La Follette continued to oppose the war, the draft and any bills authorizing money for such matters. Once we were in the war, however, he ended his opposition to bills to support the troops. He felt that the war was wrong, but we could not abandon our boys in the trenches. During the war, there were even calls for his impeachment, but no action was ever taken. After the war, La Follette opposed the Versailles Treaty and the League of Nations. He also opposed U.S. participation in the World Court.

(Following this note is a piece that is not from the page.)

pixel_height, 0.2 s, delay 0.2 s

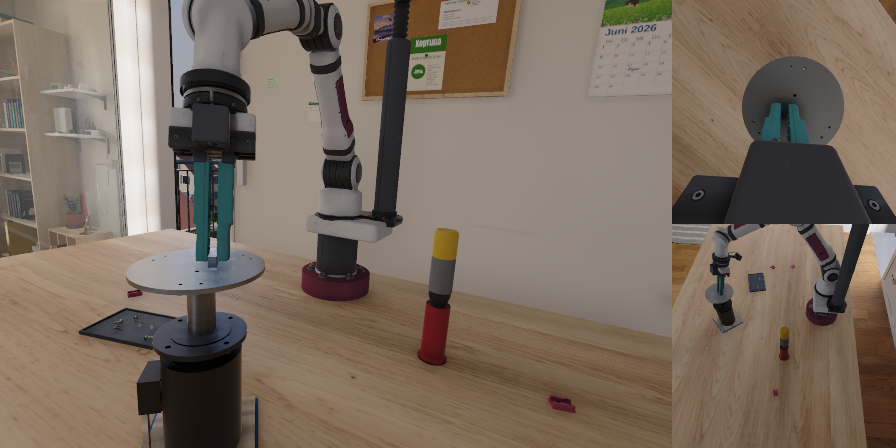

By the time his Senate seat was up for election in 1922, most of his unpopular stands during the war had been more or less forgotten. The debates over the League of Nations made his opposition seem more acceptable. He was easily re-elected, winning with a more than 3-to-1 margin. Once again, he was at the head of the progressive movement. His call for investigation into the Teapot Dome scandals also added to his reputation for integrity in government.

In 1924, both major parties nominated a conservative. The newly formed Progressive Party nominated La Follette. The party was made up of progressives and liberals from both major parties. They agreed on La Follette as their presidential candidate, but nothing else. They could not even agree on a running mate for “Fighting Bob” so they let him choose his own. He chose fellow Senator Burton Wheeler of Montana.

The Republicans pictured La Follette as a radical and the Republican slogan was “Coolidge or chaos.” Coolidge won in an electoral landslide. La Follette carried only Wisconsin, but came in second in a number of western states, and managed to win 16.56% of the popular vote. With the exception of Teddy Roosevelt in 1912 (who was only technically a third party candidate), no independent had ever done so well in an election (with the exception of former Presidents running for re-election). La Follette was making plans to capitalize on his electoral accomplishment and create a new party to continue the progressive fight. As a result, he was expelled from the Republican Party in the Senate and stripped of his seniority. But there would be no new party and no next election fight. The next year, La Follette died at the age of seventy.

La Follette would probably not have made a good President. He saw every issue as a crusade. Those who opposed him became personal enemies. He did not see that someone who opposed you today might be a valuable ally tomorrow on another issue. His nickname “Fighting Bob” was appropriate. But the President has to bring various groups with varying viewpoints together. La Follette was not capable of this kind of leadership. He would have been miscast as President.

Still, La Follette fought for the common man, much as Jefferson did in his day. He fought for primary election of candidates, a fairer tax system, breaking up monopolies or near-monopolies, a drastic reduction in armaments, public ownership of railroads, an end to child labor, labor laws protecting women, and banning the use of court injunctions in labor disputes. He loved democracy and believed in it with all his heart. In a complacent age, La Follette, unlike Coolidge, would not have left well enough alone. As President he would have been the wrong man at the wrong time.

When La Follette died, his power was such that his thirty-year-old son, Robert La Follette, Jr., took over his Senate seat. Robert La Follette, Jr., was re-elected in 1928 as a Republican, and in 1934 and 1940 as a Progressive (the party his father had founded in Wisconsin). Interestingly, the younger La Follette was finally defeated in a Republican primary in 1946 by the infamous Joseph McCarthy, for whom “McCarthyism” was named. Liberal, progressive Wisconsin dumped La Follette after 22 years to give the nation Joe McCarthy, or as Truman called him, “Mac the Knife.”